Rushdie freedom fighters

October 23, 1998

Brian Groombridge went to Oslo to hear what cultural workers think about Net copyright and intellectual rights

Salman Rushdie may still be at risk, but at least he is no longer on the hit list of a foreign state. His name was, inevitably, often invoked at the Council of Europe symposium on promoting freedom of expression held in Oslo last month.

The Rushdie case stood for one of the meeting's main debating points. Norwegian author and academic Helge Ronning summarised the problem: "It may become difficult in an increasingly globalised culture to uphold a principled view of freedom of expression. What is regarded as a right to critique in one context, may be seen as a total affront to sacred values in another."

The other, equally problematic, issue was copyright in the era of new technology. Writers, artists and academics everywhere are well aware of how the Internet is transforming intellectual property, undermining the authenticity of authorship, making the protection of copyright increasingly difficult. In the topical words of Charles C. Mann "Who will own your next good idea?" (September's Atlantic Monthly).

This was a cue for Kirill Razlogov, director of the Moscow Institute of Cultural Research and a familiar figure at such gatherings, to enliven a sluggish debate.

On day one Professor Razlogov noted that writers who struggled for the freedom to say what they liked often ended up with nothing of significance to say. The meeting was reluctant to agree that there is nothing like a touch of repression for generating creativity. On day two, since copying gets ever easier, he recommended that copyright should be abandoned. He reckoned that people who believed in freedom of expression and information should welcome that.

His Oslo critics could have classified him, as Thomas Mann might, as "a naive intellectual (belonging to) a small but surprisingly influential cadre of libertarian futurists, anti-copyrightists". Instead, they half-suspected him of finding a modern rationale for the Soviet tradition of piracy.

Rights lawyers (like next-door neighbours) are familiar with having to deal with conflicts between rights, and this area is thick with them. Promoting freedom of expression could not be unconditional, and the limits were examined closely in Oslo.

The symposium's rapporteur, Arne Ruth, who recently resigned as editor of Sweden's leading broadsheet, Dagens Nyheter, asked: "Why should a serious artist have greater freedom in making provocative statements than a Neo-Nazi rock group?" Paul Sturges, of Loughborough University's department of information and library studies, was one of the panellists and has done much ground-clearing work for the Council of Europe.

He contrasted the samizdat use of the Internet by Serbian university students and others enjoying global support against President Milosovic with the virulent anti-semitism, homophobic abuse and other forms of hate speech on the net. (He opposes censorship, preferring "ratings metadata".) Ana L. Valdes, the Uruguayan refugee writer brought up by German nuns and now living in Sweden, on the other hand vehemently asserted blasphemy as a human right.

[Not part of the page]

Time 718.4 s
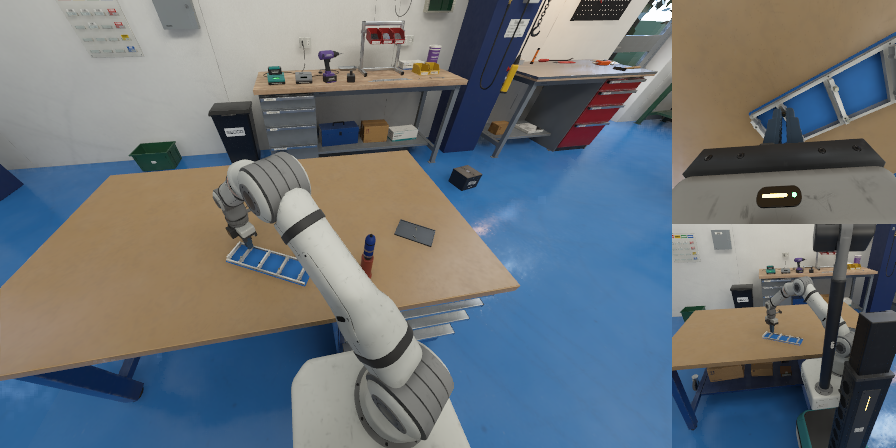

For the participants, culture ministers and senior officials from Albania, Armenia, Azerbaijan, Belorus, Bulgaria, Croatia, Estonia, Latvia, Lithuania, Poland, Romania and Serbia, these were not matters to be treated lightly.

There was a moment when west European exchanges about less painful aspects of the theme struck a Nigerian writer, living in Norway, as an "indulgence".

But then there was laughter when Ion Caramitru, well-known actor and theatre director, now Romania's minister of culture, compared acting in Hamlet before and since 1989. Under President Ceaucescu, actors and audiences combined to enjoy the play for its subversion. Gradually, after the communist regime's collapse, the more universal text took over:

"Instead of playing Hamlet, I found increasingly that Hamlet was playing I me!".

Cultural diversity and the role of the public authorities in encouraging or suppressing this was a third theme, drawing powerful statements from Ole Henrik Magga, the internationally prominent sami spokesman, and a plea from a Slovak speaker to protect the lives as well as the culture of Romany people.

This topic prompted a tribute from Gavin Jantjes, who was born in Cape Town, found freedom as an artist in the United Kingdom, where he served on the Arts Council, and now works in Norway. He saluted Britain for its remarkable success in creating a new multicultural society.

Anne Enger Lahnstein, head of Norway's culture ministry, which arranged the conference with the European Council of Cultural Affairs, said that "a society can be judged not only by the quality of its written constitution, but by the voices heard in the public spaces - the voices of its people, its artists and its cultural workers".

She wished us, as ministers will on such occasions, "a fruitful conference". This one was as useful as ever for networking and involving people in making international comparisons of often urgent and difficult matters, but it added up to a good deal less than the sum of its parts.

Given his coherence throughout, I anticipate that Arne Ruth's report, when it is published, will give added value to the event. It could help inspire the further development of cultural rights, still under-developed in constitutional and legal principle, and help extend in practice the enjoyment of those "public spaces".

Brian Groombridge is professor emeritus of adult education, University of London, and chair, The Scarman Trust. He attended on behalf of Rights and Humanity, UK.